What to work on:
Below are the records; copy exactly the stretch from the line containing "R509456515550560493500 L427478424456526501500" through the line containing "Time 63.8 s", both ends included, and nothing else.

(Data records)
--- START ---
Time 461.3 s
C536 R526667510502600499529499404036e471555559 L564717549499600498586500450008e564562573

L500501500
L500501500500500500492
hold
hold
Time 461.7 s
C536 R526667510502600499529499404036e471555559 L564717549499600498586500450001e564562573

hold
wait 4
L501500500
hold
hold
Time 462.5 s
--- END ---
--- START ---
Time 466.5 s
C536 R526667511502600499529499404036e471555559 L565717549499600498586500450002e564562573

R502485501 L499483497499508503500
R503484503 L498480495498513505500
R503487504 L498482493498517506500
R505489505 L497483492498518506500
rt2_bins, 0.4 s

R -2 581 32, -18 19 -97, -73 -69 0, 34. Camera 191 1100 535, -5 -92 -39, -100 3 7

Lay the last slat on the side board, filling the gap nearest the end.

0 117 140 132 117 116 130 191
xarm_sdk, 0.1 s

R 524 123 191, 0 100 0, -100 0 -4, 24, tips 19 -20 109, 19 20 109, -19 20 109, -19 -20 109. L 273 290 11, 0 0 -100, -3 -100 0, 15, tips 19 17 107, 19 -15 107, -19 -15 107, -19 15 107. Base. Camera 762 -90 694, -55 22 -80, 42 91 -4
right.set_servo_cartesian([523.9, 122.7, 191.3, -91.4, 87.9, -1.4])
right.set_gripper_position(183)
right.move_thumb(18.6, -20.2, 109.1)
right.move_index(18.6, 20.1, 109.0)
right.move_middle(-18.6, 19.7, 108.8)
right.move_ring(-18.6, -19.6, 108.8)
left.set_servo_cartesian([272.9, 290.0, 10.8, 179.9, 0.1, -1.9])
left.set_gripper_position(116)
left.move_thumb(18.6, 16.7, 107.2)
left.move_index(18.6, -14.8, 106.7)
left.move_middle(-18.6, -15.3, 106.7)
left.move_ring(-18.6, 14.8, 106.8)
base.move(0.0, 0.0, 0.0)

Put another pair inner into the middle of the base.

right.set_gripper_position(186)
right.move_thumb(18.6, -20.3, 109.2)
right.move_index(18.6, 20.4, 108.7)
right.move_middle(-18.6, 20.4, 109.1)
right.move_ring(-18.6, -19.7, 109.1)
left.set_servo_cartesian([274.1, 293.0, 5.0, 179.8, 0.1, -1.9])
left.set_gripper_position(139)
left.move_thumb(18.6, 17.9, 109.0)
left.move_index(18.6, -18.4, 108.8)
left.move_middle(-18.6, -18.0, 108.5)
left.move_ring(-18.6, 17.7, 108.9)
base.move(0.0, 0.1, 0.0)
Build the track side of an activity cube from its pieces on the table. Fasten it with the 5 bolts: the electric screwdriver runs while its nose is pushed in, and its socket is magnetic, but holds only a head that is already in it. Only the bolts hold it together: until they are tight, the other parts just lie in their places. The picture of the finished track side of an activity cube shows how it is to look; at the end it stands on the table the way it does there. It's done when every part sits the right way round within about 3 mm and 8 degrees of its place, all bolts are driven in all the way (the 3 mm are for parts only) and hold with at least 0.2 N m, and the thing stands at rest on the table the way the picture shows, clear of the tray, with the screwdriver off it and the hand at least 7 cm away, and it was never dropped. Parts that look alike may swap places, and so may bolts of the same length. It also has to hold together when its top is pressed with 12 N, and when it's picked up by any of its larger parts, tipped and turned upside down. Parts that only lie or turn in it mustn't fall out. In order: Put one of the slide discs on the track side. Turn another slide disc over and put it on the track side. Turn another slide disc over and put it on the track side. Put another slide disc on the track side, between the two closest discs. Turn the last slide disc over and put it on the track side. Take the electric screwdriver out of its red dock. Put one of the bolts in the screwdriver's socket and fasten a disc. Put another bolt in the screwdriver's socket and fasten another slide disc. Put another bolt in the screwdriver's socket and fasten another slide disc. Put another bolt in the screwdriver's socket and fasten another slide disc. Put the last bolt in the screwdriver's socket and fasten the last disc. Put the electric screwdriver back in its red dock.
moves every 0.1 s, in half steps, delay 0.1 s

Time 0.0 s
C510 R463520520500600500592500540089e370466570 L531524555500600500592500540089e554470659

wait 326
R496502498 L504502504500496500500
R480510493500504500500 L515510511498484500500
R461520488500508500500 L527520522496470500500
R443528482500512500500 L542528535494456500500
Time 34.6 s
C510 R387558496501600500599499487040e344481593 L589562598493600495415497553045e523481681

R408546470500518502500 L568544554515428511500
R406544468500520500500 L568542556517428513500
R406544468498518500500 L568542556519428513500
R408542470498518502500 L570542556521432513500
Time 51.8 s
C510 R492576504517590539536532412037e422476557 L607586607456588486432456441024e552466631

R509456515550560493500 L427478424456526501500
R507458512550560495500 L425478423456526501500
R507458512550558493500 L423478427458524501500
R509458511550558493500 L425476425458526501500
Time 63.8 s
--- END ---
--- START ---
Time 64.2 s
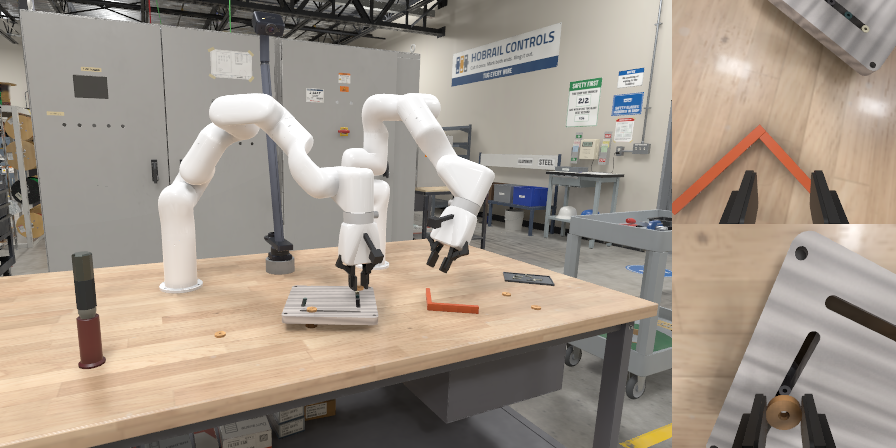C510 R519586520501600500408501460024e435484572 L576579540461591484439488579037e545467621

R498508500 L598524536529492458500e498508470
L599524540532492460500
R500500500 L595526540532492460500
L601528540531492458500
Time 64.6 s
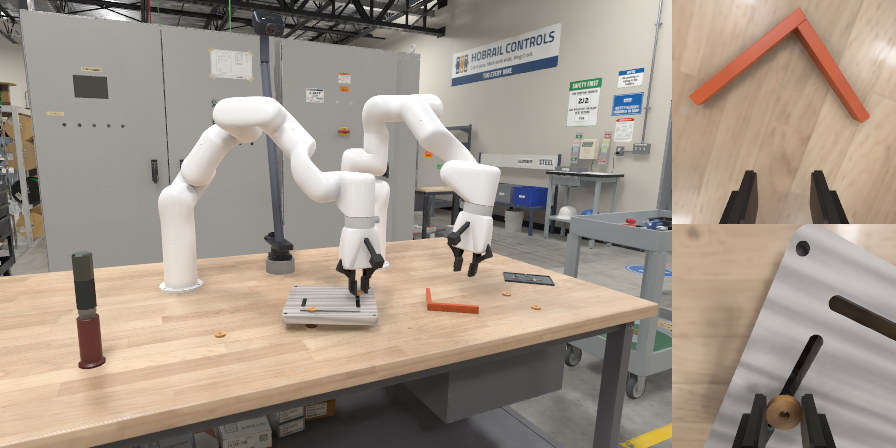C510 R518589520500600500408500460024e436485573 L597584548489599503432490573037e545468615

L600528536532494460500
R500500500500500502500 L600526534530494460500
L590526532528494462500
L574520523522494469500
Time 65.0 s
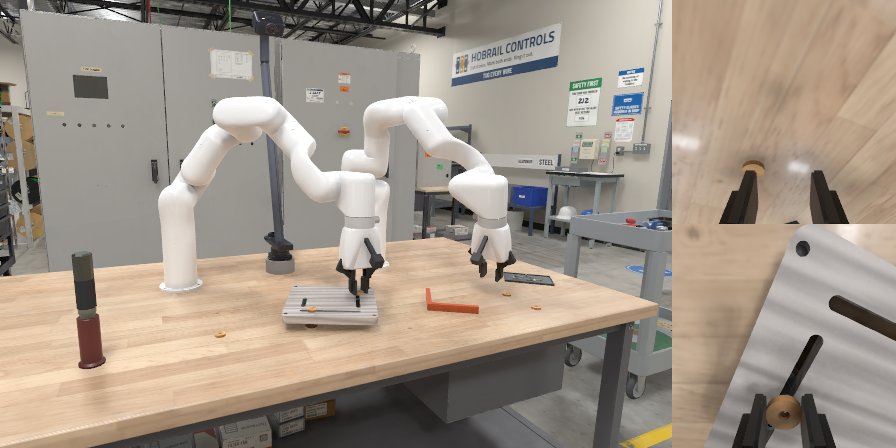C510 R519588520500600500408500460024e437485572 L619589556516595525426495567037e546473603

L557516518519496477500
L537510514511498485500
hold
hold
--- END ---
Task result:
R509456515550560493500 L427478424456526501500
R507458512550560495500 L425478423456526501500
R507458512550558493500 L423478427458524501500
R509458511550558493500 L425476425458526501500
Time 63.8 s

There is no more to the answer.